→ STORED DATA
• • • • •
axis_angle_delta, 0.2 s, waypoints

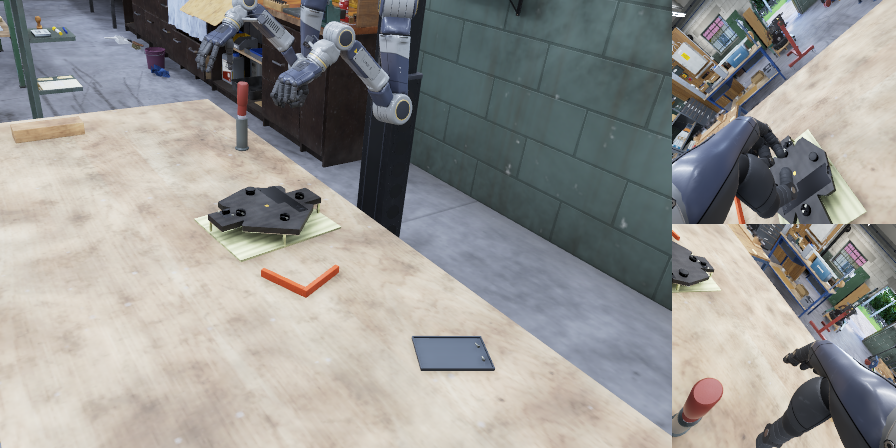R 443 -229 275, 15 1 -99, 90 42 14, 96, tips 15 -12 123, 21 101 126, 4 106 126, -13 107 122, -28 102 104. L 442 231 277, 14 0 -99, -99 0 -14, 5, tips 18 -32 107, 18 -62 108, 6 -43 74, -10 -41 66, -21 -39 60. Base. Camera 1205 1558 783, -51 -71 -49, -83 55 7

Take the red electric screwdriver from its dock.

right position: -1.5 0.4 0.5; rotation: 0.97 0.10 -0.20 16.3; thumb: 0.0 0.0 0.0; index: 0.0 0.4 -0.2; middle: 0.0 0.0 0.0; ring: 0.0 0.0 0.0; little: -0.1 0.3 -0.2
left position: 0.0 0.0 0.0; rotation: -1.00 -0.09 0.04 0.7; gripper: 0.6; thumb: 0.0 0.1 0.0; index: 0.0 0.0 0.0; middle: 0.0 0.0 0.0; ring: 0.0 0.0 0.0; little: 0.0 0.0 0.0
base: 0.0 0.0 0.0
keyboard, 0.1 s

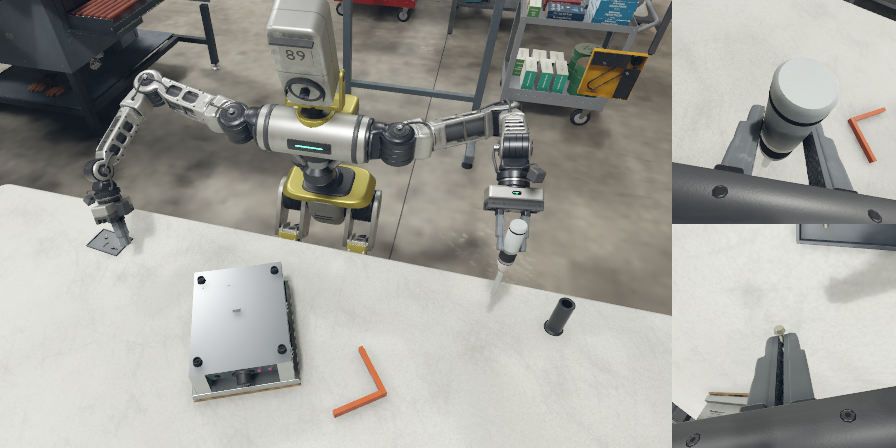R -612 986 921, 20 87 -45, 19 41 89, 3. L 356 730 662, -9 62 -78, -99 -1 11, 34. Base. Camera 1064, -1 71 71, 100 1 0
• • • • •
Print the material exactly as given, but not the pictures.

axis_angle_delta, 0.2 s, waypoints

R 443 -229 275, 15 1 -99, 90 42 14, 96, tips 15 -12 123, 21 101 126, 4 106 126, -13 107 122, -28 102 104. L 442 231 277, 14 0 -99, -99 0 -14, 5, tips 18 -32 107, 18 -62 108, 6 -43 74, -10 -41 66, -21 -39 60. Base. Camera 1205 1558 783, -51 -71 -49, -83 55 7

Take the red electric screwdriver from its dock.

right position: -1.5 0.4 0.5; rotation: 0.97 0.10 -0.20 16.3; thumb: 0.0 0.0 0.0; index: 0.0 0.4 -0.2; middle: 0.0 0.0 0.0; ring: 0.0 0.0 0.0; little: -0.1 0.3 -0.2
left position: 0.0 0.0 0.0; rotation: -1.00 -0.09 0.04 0.7; gripper: 0.6; thumb: 0.0 0.1 0.0; index: 0.0 0.0 0.0; middle: 0.0 0.0 0.0; ring: 0.0 0.0 0.0; little: 0.0 0.0 0.0
base: 0.0 0.0 0.0
keyboard, 0.1 s

R -612 986 921, 20 87 -45, 19 41 89, 3. L 356 730 662, -9 62 -78, -99 -1 11, 34. Base. Camera 1064, -1 71 71, 100 1 0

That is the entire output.